Binding energy decomposition (in kcal/mol) at position −5 for four different cellulose orientations
| A | B | C | D | |
|---|---|---|---|---|
| Stacking | −9.3 ± 0.9 | −8.3 ± 1.0 | −8.1 ± 1.0 | −7.3 ± 0.9 |
| Electrostatic | −38.0 ± 4.2 | −36.6 ± 3.7 | −34.5 ± 5.3 | −33.2 ± 6.3 |
| van der Waals | −20.1 ± 1.8 | −21.6 ± 1.9 | −17.7 ± 1.9 | −17.4 ± 2.1 |
| Total | −67.4 | −66.5 | −60.3 | −57.9 |
Water molecules are often observed in protein-carbohydrate binding sites, mediating the interaction between the ligand and protein (54,55). Based on the crystal structure (8CEL), the catalytic tunnel of Cel7A is very well hydrated. We identified the crystal water molecules that are within 3 Å of the cellulose chain, shown as red spheres in Fig. S7. Those crystal waters that were displaced by the advancing reducing end or nonreducing end cellulose chain during the simulations are shown as green spheres. It is evident that there are some differences in the waters that were displaced when the cellulose entered first with the reducing or nonreducing end. However, it seems unlikely that this difference in water displacement can necessarily account for the differential binding of the nonreducing versus reducing end cellulose. This is because all these crystal waters are rather dynamic, and exchanged with bulk water on ps-ns timescales. Unlike in the case of concanavalin A (56), no conserved or strongly bound water was observed in the course of the simulations presented here.

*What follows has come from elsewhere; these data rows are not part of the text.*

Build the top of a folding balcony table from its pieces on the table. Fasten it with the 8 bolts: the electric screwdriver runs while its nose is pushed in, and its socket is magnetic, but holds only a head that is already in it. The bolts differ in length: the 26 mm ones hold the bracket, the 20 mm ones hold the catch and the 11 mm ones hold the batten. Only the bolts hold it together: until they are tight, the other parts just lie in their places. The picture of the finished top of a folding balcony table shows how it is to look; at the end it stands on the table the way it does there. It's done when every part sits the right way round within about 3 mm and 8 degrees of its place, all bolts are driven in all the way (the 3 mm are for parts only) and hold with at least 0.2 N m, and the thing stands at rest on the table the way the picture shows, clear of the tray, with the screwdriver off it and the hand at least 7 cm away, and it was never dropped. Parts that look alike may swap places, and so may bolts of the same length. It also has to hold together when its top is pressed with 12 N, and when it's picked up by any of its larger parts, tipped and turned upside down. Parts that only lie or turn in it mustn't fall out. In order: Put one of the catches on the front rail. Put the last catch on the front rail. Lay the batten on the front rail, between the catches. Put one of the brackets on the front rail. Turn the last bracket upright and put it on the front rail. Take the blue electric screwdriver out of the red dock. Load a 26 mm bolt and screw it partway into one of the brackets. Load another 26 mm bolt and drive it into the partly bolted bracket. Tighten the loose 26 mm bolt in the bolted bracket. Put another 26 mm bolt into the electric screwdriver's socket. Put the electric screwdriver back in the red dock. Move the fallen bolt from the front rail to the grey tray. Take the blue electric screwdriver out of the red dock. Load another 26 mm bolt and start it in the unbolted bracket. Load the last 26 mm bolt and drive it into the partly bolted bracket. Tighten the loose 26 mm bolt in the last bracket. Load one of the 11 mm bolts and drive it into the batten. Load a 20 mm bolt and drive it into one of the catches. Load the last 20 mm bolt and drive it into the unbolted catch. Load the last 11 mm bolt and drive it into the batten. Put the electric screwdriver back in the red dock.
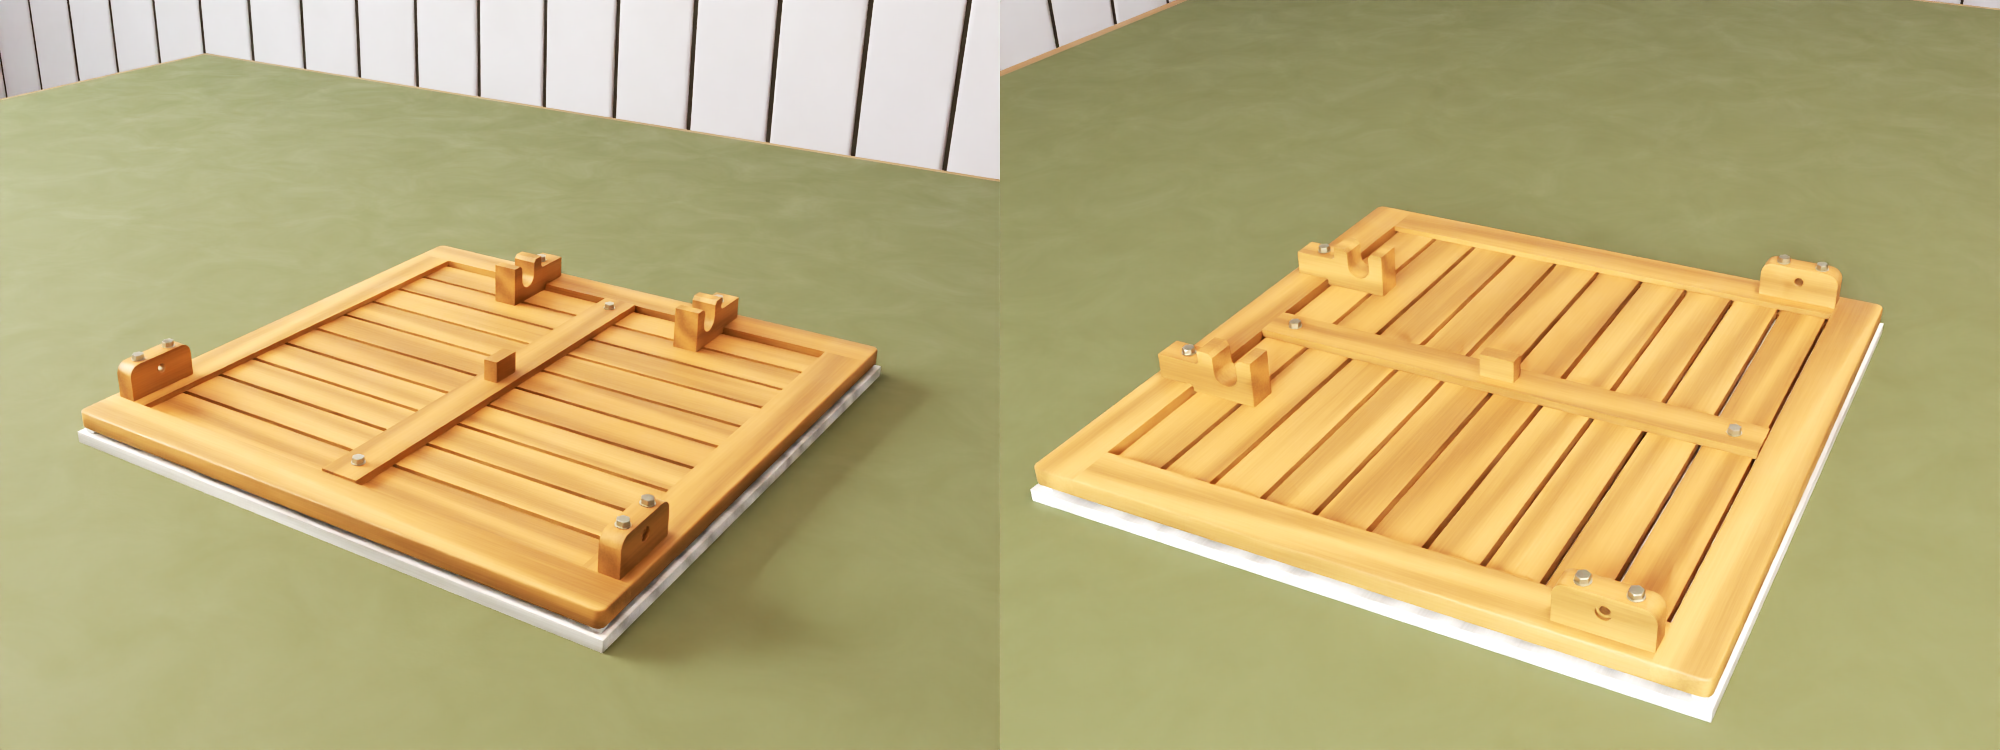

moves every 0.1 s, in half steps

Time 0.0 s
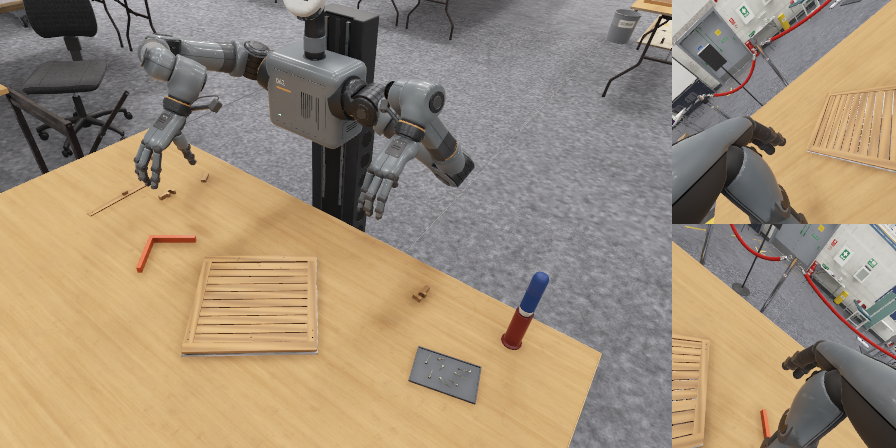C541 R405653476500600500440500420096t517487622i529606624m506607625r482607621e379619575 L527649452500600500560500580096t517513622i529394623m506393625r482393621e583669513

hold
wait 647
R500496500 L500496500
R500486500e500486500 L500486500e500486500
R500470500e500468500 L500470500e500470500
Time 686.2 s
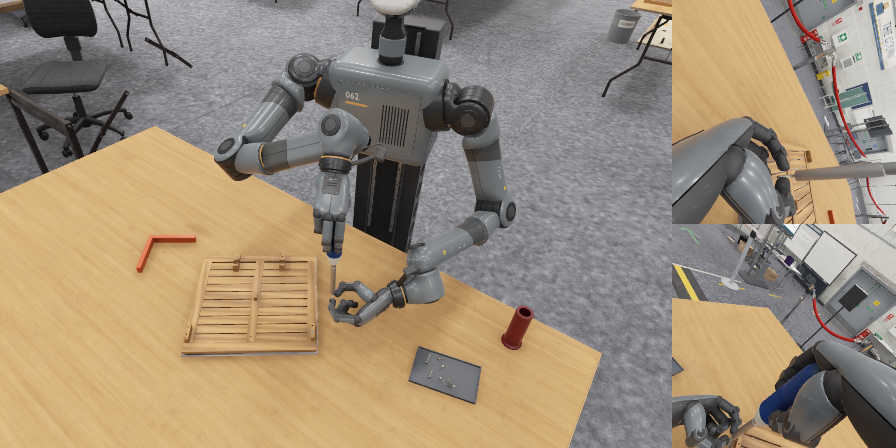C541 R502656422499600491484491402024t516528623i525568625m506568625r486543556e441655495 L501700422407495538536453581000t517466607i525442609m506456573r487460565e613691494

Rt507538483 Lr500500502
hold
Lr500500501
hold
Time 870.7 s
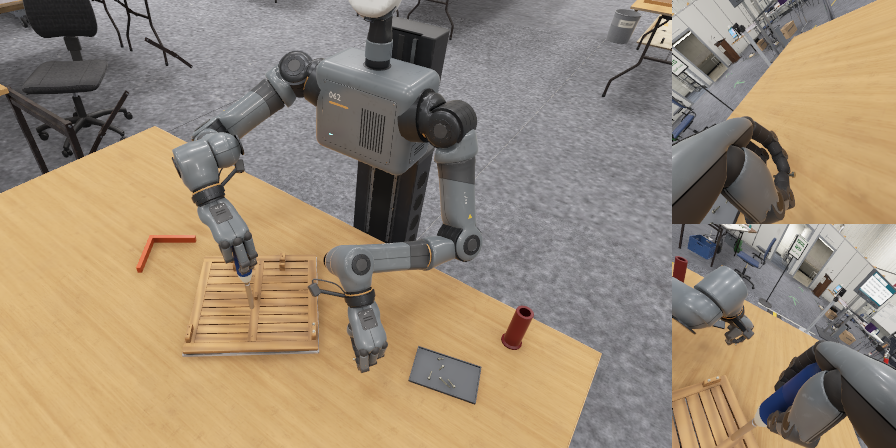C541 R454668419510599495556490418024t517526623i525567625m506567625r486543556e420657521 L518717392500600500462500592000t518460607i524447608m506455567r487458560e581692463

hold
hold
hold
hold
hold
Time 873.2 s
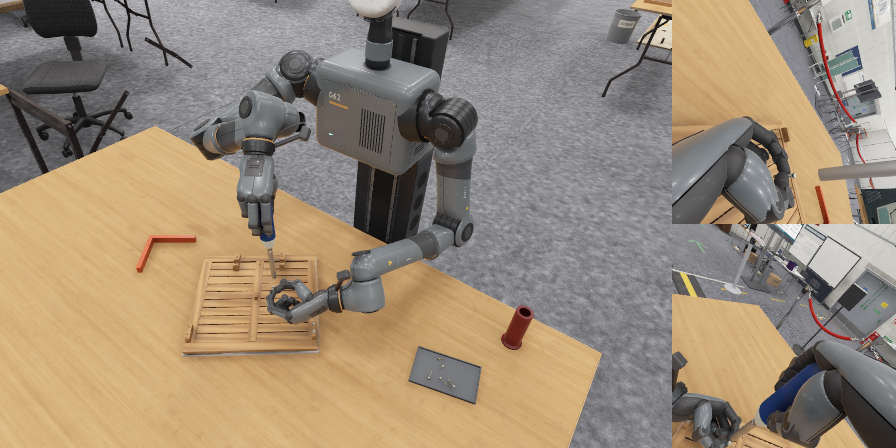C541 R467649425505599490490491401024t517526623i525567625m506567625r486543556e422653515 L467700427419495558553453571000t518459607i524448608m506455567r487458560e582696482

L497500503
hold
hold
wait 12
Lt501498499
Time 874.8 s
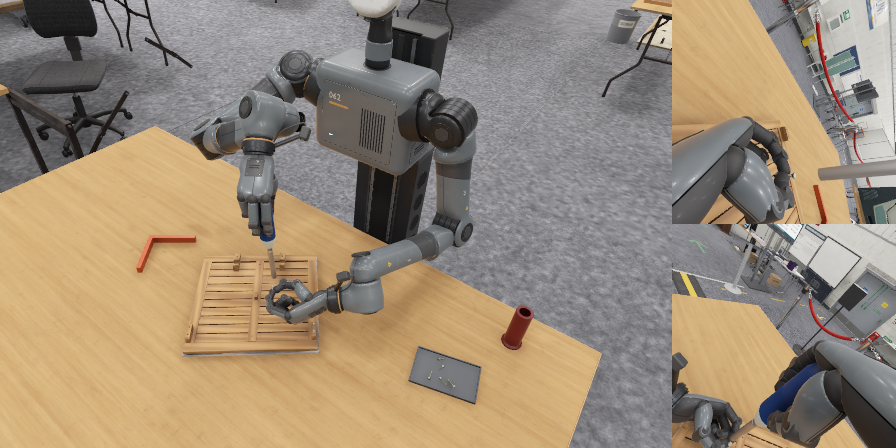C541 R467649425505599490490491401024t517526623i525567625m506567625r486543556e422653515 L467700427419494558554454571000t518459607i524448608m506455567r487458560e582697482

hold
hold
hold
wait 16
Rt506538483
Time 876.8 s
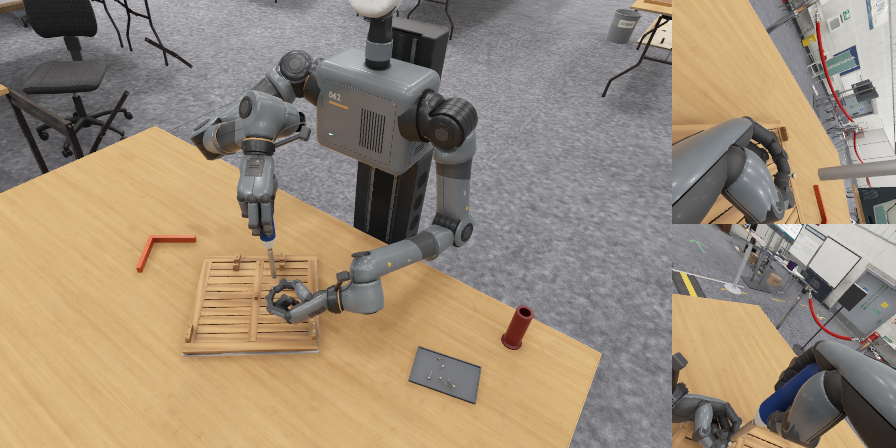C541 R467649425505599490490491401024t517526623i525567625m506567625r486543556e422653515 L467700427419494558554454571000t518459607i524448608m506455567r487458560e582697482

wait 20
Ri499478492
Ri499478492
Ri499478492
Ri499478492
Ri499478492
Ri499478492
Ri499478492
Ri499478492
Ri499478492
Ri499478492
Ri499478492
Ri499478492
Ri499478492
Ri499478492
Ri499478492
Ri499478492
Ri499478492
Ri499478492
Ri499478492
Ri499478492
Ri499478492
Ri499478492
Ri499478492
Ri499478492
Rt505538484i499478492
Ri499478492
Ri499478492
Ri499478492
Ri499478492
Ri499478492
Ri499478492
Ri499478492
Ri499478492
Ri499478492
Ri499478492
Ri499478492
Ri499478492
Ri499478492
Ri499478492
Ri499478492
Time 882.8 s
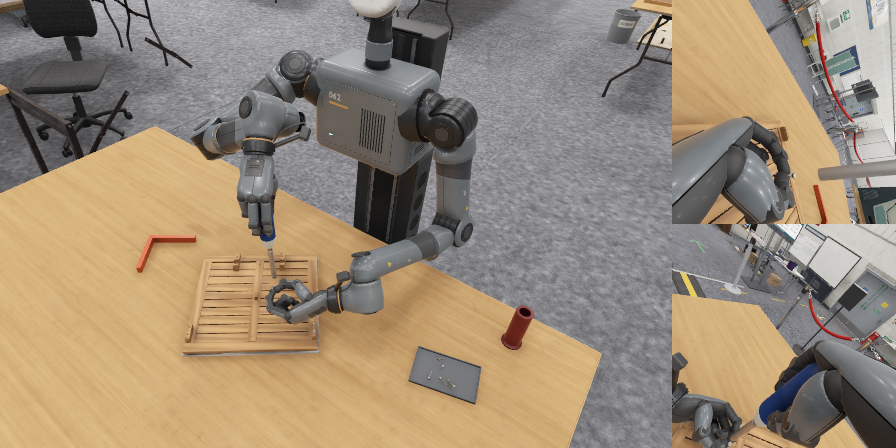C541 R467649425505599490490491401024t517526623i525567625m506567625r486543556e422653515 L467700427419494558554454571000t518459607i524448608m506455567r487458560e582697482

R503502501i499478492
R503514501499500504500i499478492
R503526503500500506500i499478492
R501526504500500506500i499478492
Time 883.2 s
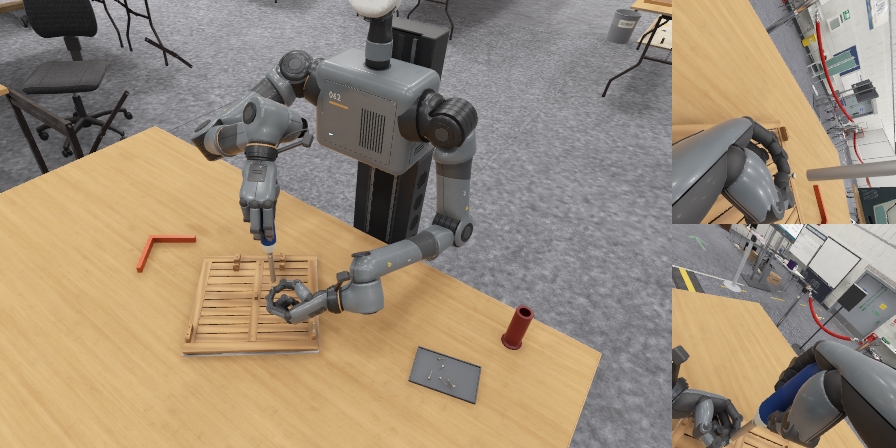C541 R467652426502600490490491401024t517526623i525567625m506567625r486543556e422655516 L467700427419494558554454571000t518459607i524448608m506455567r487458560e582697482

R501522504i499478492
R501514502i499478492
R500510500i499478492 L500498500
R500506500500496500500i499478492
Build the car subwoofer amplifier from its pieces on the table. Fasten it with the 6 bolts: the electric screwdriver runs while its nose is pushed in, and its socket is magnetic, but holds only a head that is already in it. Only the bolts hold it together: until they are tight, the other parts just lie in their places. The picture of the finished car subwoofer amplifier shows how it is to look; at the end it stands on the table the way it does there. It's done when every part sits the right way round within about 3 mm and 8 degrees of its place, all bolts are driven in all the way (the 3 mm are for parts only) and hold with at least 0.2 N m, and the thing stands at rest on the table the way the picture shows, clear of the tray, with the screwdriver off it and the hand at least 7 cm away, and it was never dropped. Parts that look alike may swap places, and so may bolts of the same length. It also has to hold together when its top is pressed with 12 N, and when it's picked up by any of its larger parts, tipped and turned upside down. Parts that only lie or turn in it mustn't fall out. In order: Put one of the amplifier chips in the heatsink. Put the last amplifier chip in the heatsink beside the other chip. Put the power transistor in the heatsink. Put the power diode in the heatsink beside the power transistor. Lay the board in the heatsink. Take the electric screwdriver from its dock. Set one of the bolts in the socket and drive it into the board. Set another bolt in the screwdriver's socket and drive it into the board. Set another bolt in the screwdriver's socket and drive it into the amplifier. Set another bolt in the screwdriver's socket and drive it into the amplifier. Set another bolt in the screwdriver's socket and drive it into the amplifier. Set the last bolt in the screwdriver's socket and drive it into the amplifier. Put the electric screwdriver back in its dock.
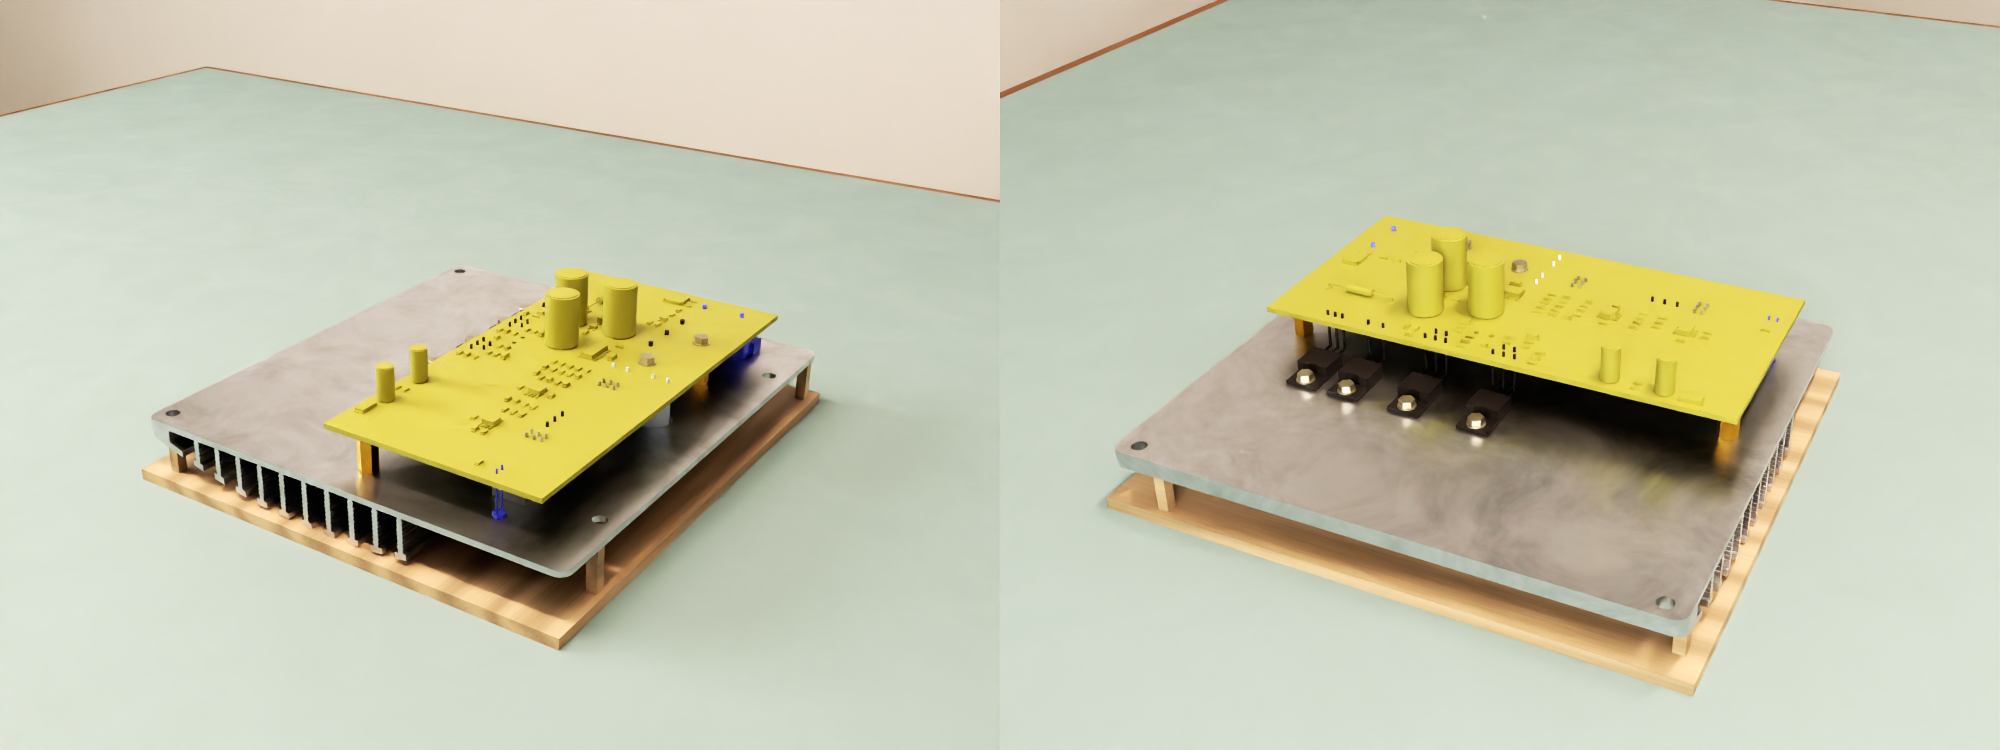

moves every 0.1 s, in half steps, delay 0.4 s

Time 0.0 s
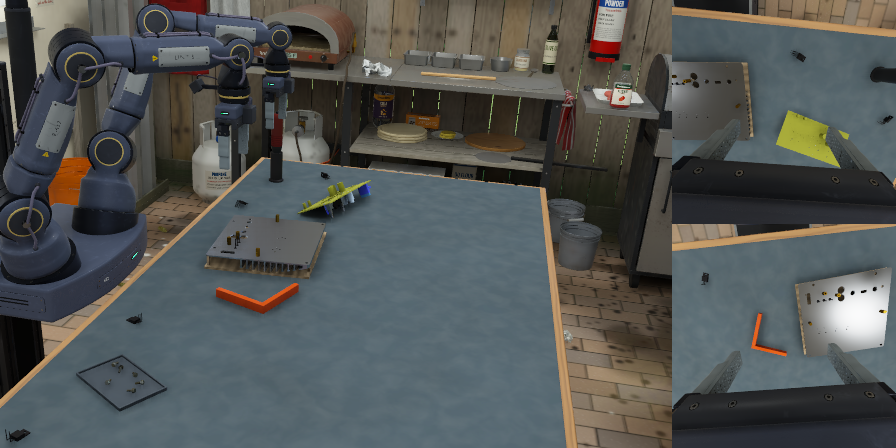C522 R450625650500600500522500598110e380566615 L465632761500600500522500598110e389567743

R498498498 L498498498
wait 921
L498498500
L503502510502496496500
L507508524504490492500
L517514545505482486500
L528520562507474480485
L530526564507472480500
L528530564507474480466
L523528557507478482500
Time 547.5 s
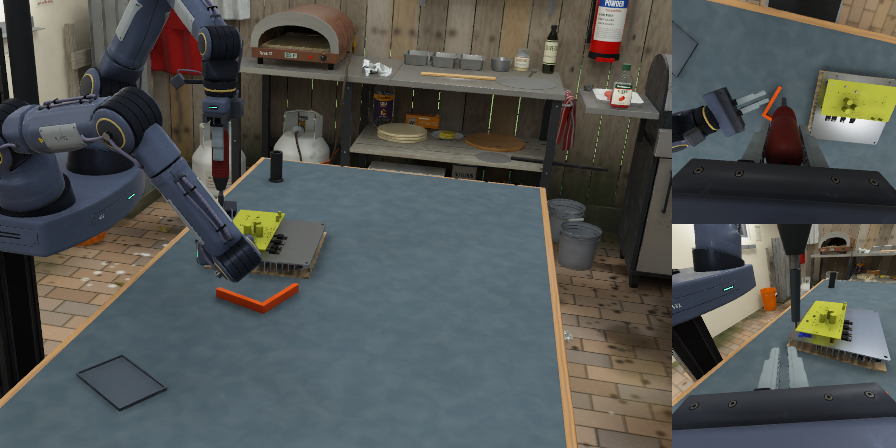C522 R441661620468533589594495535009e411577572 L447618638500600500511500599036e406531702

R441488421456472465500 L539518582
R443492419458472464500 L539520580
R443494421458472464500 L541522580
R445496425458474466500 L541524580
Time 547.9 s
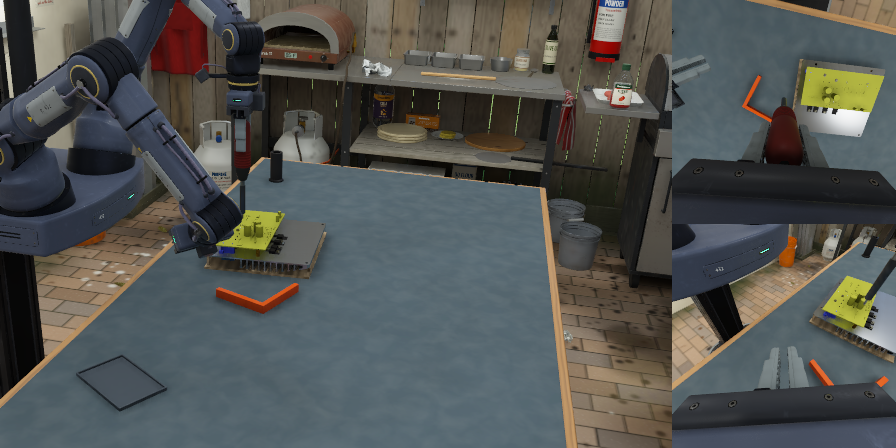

To quantify the hydration water structures inside the protein tunnel, we computed the proximal distribution functions gprox(r) for the waters close to the surface of the first three glucose residues. As shown in Fig. 4, no statistically significant differences in hydration are found when the cellulose binds at subsite −5 in four different A, B, C, and D orientations, indicating that the interaction patterns of the hydration waters with the reducing end or nonreducing end cellulose chain are similar. We further analyzed differences in dynamics of the hydration waters in the four simulations by computing translational and rotational velocity autocorrelation functions and the associated entropies using a two-phase thermodynamic model (49,50). As listed in Table 2, our results show no statistically significant differences in translational or rotational entropies for the hydration waters when the cellulose enters first with the reducing or nonreducing end. Taken together, our calculations suggest that the initial binding of cellulose to the cellulase tunnel is not (water) entropically driven but enthalpically driven, akin to recent computational results on the concanavalin A-trimannoside complexes (56). Likewise, the origin of the preferential binding of the reducing end over the nonreducing end cellulose chains does not seem to arise from those waters at the entrance of the protein tunnel. Instead, we speculate that the −5 binding site is pre-organized in such an arrangement that is more favorable for the recognition of the reducing end. To accommodate the cellulose chain in the opposite direction, the structures of the protein and carbohydrate need to be slightly distorted (Fig. S6), which leads to less favorable interaction between the nonreducing end cellulose and the protein (Table 1).
Figure 4.

Proximal distribution functions of water oxygen atoms at a distance r from the surface of the first three glucose residues in four simulations of the cellulose in four different A, B, C, and D orientations and one simulation of the A orientation cellulose in the W40A mutant. The cellulose binds at subsite −5 in all simulations.
Table 2.
Comparison of entropies of hydration water in four simulations of cellulose at 300 K in four different orientations (A, B, C, and D) and one simulation of the orientation A cellulose in the W40A mutant (W40A)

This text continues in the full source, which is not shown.